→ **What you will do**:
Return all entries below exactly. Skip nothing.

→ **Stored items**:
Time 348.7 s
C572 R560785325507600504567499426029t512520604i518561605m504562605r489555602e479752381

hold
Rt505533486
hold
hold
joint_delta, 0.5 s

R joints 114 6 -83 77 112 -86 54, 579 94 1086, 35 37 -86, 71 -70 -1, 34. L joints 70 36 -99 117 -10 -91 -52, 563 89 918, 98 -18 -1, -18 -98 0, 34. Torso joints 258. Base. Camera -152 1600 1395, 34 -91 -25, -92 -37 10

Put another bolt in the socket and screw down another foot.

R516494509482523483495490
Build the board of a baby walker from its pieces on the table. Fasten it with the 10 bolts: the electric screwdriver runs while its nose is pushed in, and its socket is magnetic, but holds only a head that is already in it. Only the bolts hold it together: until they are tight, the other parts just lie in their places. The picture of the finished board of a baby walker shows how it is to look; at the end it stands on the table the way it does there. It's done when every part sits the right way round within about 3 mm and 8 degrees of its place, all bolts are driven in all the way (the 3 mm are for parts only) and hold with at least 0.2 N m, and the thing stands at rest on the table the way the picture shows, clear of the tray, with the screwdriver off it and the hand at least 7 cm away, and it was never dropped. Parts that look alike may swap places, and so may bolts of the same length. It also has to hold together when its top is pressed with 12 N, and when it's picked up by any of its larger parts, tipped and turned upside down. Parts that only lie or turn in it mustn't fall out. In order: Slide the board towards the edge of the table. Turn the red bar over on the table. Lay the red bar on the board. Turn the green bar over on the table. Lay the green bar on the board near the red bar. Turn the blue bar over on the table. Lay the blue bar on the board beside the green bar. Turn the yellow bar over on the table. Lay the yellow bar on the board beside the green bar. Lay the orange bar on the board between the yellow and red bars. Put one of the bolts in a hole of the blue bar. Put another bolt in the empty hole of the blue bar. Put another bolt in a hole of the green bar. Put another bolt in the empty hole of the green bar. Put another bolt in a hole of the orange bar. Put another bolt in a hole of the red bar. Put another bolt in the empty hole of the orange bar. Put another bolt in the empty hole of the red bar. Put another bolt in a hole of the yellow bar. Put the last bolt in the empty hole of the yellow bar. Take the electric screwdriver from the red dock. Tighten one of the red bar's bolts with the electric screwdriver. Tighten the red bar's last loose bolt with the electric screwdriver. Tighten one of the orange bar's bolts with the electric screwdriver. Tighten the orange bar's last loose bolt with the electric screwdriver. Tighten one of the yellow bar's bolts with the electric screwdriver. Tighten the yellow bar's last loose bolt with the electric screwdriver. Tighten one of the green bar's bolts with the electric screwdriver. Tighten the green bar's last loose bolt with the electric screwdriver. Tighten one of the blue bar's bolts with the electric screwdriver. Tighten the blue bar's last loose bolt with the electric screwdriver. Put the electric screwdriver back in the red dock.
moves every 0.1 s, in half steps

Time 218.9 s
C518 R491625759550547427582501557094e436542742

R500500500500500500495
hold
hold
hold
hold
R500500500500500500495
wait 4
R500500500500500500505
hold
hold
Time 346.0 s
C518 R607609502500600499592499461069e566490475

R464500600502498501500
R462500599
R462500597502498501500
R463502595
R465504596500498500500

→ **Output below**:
Time 348.7 s
C572 R560785325507600504567499426029t512520604i518561605m504562605r489555602e479752381

hold
Rt505533486
hold
hold
joint_delta, 0.5 s

R joints 114 6 -83 77 112 -86 54, 579 94 1086, 35 37 -86, 71 -70 -1, 34. L joints 70 36 -99 117 -10 -91 -52, 563 89 918, 98 -18 -1, -18 -98 0, 34. Torso joints 258. Base. Camera -152 1600 1395, 34 -91 -25, -92 -37 10

Put another bolt in the socket and screw down another foot.

R516494509482523483495490
Build the board of a baby walker from its pieces on the table. Fasten it with the 10 bolts: the electric screwdriver runs while its nose is pushed in, and its socket is magnetic, but holds only a head that is already in it. Only the bolts hold it together: until they are tight, the other parts just lie in their places. The picture of the finished board of a baby walker shows how it is to look; at the end it stands on the table the way it does there. It's done when every part sits the right way round within about 3 mm and 8 degrees of its place, all bolts are driven in all the way (the 3 mm are for parts only) and hold with at least 0.2 N m, and the thing stands at rest on the table the way the picture shows, clear of the tray, with the screwdriver off it and the hand at least 7 cm away, and it was never dropped. Parts that look alike may swap places, and so may bolts of the same length. It also has to hold together when its top is pressed with 12 N, and when it's picked up by any of its larger parts, tipped and turned upside down. Parts that only lie or turn in it mustn't fall out. In order: Slide the board towards the edge of the table. Turn the red bar over on the table. Lay the red bar on the board. Turn the green bar over on the table. Lay the green bar on the board near the red bar. Turn the blue bar over on the table. Lay the blue bar on the board beside the green bar. Turn the yellow bar over on the table. Lay the yellow bar on the board beside the green bar. Lay the orange bar on the board between the yellow and red bars. Put one of the bolts in a hole of the blue bar. Put another bolt in the empty hole of the blue bar. Put another bolt in a hole of the green bar. Put another bolt in the empty hole of the green bar. Put another bolt in a hole of the orange bar. Put another bolt in a hole of the red bar. Put another bolt in the empty hole of the orange bar. Put another bolt in the empty hole of the red bar. Put another bolt in a hole of the yellow bar. Put the last bolt in the empty hole of the yellow bar. Take the electric screwdriver from the red dock. Tighten one of the red bar's bolts with the electric screwdriver. Tighten the red bar's last loose bolt with the electric screwdriver. Tighten one of the orange bar's bolts with the electric screwdriver. Tighten the orange bar's last loose bolt with the electric screwdriver. Tighten one of the yellow bar's bolts with the electric screwdriver. Tighten the yellow bar's last loose bolt with the electric screwdriver. Tighten one of the green bar's bolts with the electric screwdriver. Tighten the green bar's last loose bolt with the electric screwdriver. Tighten one of the blue bar's bolts with the electric screwdriver. Tighten the blue bar's last loose bolt with the electric screwdriver. Put the electric screwdriver back in the red dock.
moves every 0.1 s, in half steps

Time 218.9 s
C518 R491625759550547427582501557094e436542742

R500500500500500500495
hold
hold
hold
hold
R500500500500500500495
wait 4
R500500500500500500505
hold
hold
Time 346.0 s
C518 R607609502500600499592499461069e566490475

R464500600502498501500
R462500599
R462500597502498501500
R463502595
R465504596500498500500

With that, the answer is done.